On 01/16/2013 12:27 AM, Paul Wouters wrote:>
> On all of the networks I create, I really don't want
> libvirt/KVM/virt-manager to do any kind of DHCP. I'm currently using
> xml files to feed into libvirt via virsh, for example:
>
> <network>
> <name>192_0_1</name>
> <bridge name='swan01' stp='on' delay='0' />
> <mac address='12:00:00:16:16:BA'/>
> <ip address='192.0.1.127' netmask='255.255.255.0'>
> </ip>
> </network>
>
> Running this through virsh net-define gives no errors, and
> virt-manager shows:
>
> DHCP Start: disabled
> DHCP End: disabled
>
> But any attempt at starting the network causes:
>
> Error starting network '192_0_1': failed to add iptables rule to
allow
> DHCP requests from 'swan01'
>
> Traceback (most recent call last):
> File "/usr/share/virt-manager/virtManager/asyncjob.py", line
96, in
> cb_wrapper
> callback(asyncjob, *args, **kwargs)
> File "/usr/share/virt-manager/virtManager/asyncjob.py", line
117, in
> tmpcb
> callback(*args, **kwargs)
> File "/usr/share/virt-manager/virtManager/network.py", line 82,
in
> start
> self.net.create()
> File "/usr/lib64/python2.7/site-packages/libvirt.py", line
2049, in
> create
> if ret == -1: raise libvirtError ('virNetworkCreate() failed',
> net=self)
> libvirtError: failed to add iptables rule to allow DHCP requests from
> 'swan01'
>
> I narrowed this down to the fact that firewalld was not running.
>
> So I guess there are two bugs:
>
> 1) when not specifying dhcp ranges in the xml, it should _not_ try to
> poke DHCP holes.
I think probably the assumption when that code was written (and it's
been there for a very long time) was that, even if libvirt didn't setup
a dhcp server, the admin was likely to setup their own. And possibly
they were also concerned that independently adding your own dhcp rule in
the case that you also setup your own external dhcp server could end up
with libvirtd's REJECT rule for the network blocking the dhcp packets
before they could ever be allowed (depending on whether the rules were
added before or after libvirtd was started).
However, when I look at the rules today (on a Fedora 17 system), it
doesn't look that way. libvirt only REJECTs in the FORWARD table, not in
the INPUT table (where the rule to allow incoming dhcp would be added).
The real problem today, of course, is that making this rule conditional
is changing the behavior of libvirt in a way that could break a working
config on upgrade, and that's generally not well accepted.
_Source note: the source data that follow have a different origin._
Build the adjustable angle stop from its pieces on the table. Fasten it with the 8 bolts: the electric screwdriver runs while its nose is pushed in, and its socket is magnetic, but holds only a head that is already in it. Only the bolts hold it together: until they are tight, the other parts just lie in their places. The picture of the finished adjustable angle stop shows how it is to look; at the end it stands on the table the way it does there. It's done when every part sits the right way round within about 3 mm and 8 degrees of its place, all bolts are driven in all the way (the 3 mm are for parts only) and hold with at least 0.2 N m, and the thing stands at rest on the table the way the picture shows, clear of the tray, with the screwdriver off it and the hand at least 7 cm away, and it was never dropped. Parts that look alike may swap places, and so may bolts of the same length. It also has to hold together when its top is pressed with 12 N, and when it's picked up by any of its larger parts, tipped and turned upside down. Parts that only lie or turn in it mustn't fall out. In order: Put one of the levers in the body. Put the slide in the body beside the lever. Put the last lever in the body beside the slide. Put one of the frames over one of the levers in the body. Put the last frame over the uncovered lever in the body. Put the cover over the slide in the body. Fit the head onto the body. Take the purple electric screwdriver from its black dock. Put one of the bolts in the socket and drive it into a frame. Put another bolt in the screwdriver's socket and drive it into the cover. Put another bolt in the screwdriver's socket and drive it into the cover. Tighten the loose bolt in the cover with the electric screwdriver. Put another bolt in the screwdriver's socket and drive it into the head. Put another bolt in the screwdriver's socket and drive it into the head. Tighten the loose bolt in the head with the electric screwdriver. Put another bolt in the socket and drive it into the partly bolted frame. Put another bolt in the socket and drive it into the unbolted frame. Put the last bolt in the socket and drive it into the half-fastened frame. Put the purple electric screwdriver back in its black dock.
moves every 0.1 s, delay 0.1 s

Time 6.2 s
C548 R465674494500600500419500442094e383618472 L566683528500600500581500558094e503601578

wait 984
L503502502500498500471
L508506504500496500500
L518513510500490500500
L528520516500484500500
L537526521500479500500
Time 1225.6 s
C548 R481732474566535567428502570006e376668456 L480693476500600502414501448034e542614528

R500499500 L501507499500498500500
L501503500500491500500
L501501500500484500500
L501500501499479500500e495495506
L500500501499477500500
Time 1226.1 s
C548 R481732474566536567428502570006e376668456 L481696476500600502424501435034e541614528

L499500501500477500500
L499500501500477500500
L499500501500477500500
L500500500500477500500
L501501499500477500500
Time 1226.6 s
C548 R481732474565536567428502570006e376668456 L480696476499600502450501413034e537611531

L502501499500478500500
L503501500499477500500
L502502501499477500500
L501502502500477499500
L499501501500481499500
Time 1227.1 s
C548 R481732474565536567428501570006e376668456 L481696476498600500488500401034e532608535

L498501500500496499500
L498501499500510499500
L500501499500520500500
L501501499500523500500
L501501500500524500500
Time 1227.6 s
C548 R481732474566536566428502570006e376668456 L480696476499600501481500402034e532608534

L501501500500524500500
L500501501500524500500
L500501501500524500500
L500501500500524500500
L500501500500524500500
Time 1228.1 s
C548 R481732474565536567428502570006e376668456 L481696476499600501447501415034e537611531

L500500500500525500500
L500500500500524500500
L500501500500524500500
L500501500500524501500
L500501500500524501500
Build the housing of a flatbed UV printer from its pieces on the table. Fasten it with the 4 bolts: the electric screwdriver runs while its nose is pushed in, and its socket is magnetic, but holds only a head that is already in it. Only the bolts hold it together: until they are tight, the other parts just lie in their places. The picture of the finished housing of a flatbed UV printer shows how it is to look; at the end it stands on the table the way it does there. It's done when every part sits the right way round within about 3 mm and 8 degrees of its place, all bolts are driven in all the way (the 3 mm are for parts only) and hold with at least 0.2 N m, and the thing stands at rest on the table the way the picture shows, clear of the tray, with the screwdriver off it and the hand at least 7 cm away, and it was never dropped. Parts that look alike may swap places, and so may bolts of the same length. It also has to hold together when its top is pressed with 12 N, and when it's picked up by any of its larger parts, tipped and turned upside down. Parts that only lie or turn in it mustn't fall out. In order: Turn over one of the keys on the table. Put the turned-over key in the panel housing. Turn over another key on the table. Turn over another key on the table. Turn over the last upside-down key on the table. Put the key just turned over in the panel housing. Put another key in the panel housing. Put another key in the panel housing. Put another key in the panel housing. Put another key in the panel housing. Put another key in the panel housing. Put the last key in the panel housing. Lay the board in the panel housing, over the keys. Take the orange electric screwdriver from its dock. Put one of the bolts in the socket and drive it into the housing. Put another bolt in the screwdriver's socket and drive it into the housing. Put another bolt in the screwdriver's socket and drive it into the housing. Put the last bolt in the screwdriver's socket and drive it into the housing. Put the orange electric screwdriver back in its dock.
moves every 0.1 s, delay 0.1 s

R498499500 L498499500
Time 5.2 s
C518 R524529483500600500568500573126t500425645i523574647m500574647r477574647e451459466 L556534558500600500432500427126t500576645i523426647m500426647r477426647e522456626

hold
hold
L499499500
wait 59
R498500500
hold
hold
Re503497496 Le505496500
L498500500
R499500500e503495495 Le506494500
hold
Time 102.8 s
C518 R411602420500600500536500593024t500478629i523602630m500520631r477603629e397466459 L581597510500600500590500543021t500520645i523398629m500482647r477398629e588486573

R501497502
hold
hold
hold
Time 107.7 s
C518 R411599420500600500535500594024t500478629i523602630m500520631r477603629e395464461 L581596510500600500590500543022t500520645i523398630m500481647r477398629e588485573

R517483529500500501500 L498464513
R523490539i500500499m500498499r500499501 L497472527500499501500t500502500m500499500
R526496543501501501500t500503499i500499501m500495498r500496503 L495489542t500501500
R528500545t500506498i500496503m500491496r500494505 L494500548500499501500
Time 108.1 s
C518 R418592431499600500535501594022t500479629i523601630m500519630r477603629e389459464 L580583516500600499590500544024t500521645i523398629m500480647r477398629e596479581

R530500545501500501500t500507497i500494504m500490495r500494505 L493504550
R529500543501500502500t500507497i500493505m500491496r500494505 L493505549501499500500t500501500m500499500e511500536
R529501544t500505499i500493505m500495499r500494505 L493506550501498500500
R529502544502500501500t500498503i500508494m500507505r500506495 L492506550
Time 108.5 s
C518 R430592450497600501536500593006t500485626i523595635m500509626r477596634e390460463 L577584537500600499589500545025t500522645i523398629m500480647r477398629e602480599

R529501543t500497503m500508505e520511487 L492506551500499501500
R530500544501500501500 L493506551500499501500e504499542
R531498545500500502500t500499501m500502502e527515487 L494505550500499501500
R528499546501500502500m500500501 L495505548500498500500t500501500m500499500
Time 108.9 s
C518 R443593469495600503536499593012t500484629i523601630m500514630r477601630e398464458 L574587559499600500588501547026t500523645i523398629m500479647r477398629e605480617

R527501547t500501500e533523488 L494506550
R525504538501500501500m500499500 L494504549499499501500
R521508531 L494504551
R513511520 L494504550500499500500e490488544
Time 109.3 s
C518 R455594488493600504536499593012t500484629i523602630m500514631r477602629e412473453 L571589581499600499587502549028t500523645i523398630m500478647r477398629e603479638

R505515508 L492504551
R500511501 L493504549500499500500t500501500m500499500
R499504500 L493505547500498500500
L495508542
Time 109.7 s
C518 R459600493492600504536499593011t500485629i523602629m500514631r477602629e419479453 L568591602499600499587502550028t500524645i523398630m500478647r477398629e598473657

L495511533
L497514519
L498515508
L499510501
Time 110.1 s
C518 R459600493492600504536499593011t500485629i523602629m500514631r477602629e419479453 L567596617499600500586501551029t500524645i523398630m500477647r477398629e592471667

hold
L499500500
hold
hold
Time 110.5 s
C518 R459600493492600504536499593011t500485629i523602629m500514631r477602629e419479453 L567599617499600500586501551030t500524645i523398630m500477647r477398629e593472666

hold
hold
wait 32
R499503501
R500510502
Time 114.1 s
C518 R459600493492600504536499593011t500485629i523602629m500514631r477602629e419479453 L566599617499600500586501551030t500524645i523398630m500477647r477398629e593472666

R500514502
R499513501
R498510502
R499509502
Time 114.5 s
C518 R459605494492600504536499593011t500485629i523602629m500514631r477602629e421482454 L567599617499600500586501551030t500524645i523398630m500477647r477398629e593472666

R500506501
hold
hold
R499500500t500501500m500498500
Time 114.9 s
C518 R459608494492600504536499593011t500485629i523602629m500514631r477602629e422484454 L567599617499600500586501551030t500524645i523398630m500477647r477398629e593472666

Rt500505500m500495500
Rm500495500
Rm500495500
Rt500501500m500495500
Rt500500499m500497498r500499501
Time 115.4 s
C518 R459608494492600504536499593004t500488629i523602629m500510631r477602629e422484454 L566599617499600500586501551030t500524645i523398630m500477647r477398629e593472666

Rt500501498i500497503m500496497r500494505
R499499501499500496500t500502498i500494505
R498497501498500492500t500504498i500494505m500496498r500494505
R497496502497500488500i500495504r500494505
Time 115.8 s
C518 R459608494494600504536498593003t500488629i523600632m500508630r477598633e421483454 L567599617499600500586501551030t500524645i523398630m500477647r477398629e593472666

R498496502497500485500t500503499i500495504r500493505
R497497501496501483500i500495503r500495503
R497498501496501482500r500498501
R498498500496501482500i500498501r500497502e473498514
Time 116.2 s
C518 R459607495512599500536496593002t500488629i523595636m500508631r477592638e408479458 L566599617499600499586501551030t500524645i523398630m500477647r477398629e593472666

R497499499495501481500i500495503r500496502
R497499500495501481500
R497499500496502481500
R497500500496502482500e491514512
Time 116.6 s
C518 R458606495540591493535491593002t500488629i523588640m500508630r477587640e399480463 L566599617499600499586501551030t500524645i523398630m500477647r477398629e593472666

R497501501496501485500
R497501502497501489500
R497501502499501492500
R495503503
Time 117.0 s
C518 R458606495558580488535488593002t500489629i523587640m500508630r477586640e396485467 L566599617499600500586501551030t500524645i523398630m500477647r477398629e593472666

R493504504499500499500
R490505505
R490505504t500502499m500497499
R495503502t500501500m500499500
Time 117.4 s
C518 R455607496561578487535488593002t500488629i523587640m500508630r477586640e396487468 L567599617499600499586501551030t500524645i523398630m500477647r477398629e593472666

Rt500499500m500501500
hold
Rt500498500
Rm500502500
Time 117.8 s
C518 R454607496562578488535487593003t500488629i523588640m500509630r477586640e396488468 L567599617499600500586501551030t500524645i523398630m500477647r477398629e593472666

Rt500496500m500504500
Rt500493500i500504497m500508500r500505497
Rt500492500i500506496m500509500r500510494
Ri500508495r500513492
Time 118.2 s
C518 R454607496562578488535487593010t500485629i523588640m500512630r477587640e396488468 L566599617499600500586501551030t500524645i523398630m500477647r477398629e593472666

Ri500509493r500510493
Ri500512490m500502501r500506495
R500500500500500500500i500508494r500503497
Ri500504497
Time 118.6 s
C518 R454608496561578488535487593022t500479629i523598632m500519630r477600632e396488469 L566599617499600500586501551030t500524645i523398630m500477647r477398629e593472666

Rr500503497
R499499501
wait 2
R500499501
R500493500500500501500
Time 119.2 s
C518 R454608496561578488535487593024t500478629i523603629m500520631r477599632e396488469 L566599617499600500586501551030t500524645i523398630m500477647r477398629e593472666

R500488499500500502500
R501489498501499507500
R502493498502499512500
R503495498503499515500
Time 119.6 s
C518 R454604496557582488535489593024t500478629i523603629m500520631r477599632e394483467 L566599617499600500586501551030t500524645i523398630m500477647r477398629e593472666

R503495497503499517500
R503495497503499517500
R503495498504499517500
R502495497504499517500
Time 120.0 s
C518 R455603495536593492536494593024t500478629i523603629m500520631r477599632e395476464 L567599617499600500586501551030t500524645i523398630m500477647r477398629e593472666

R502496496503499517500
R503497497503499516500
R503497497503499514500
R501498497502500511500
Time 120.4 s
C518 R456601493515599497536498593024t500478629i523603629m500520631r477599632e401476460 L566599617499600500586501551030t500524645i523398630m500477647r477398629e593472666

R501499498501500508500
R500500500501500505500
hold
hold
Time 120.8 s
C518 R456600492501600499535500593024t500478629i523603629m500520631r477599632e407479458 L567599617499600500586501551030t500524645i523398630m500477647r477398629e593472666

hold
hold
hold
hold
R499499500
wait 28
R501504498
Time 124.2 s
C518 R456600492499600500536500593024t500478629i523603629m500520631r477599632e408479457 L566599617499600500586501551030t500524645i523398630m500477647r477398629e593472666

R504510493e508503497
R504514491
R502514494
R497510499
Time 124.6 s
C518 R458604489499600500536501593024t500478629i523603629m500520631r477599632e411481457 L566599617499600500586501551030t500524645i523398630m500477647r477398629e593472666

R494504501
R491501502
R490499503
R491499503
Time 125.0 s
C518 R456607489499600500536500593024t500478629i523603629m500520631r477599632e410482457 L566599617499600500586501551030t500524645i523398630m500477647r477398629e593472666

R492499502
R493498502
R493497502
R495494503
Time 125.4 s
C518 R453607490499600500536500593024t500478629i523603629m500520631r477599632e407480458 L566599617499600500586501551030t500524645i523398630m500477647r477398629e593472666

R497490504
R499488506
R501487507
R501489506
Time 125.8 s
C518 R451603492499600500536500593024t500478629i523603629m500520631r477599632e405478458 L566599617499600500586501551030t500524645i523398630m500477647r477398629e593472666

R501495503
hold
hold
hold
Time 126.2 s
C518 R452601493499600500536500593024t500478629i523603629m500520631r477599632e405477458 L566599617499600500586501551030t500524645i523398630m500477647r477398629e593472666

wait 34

Does anyone
else have an opinion on this?
> 2) when firewalld is not running, it should perhaps log a warning, but
> not abort the network start.
As far as I've seen (on Fedora 17 and Fedora 18), if firewalld isn't
running, libvirtd will still start, and will start its networks too - it
just directly calls iptables, rather than going through firewalld
(firewall-cmd).
What is your platform, and what version of libvirt are you running?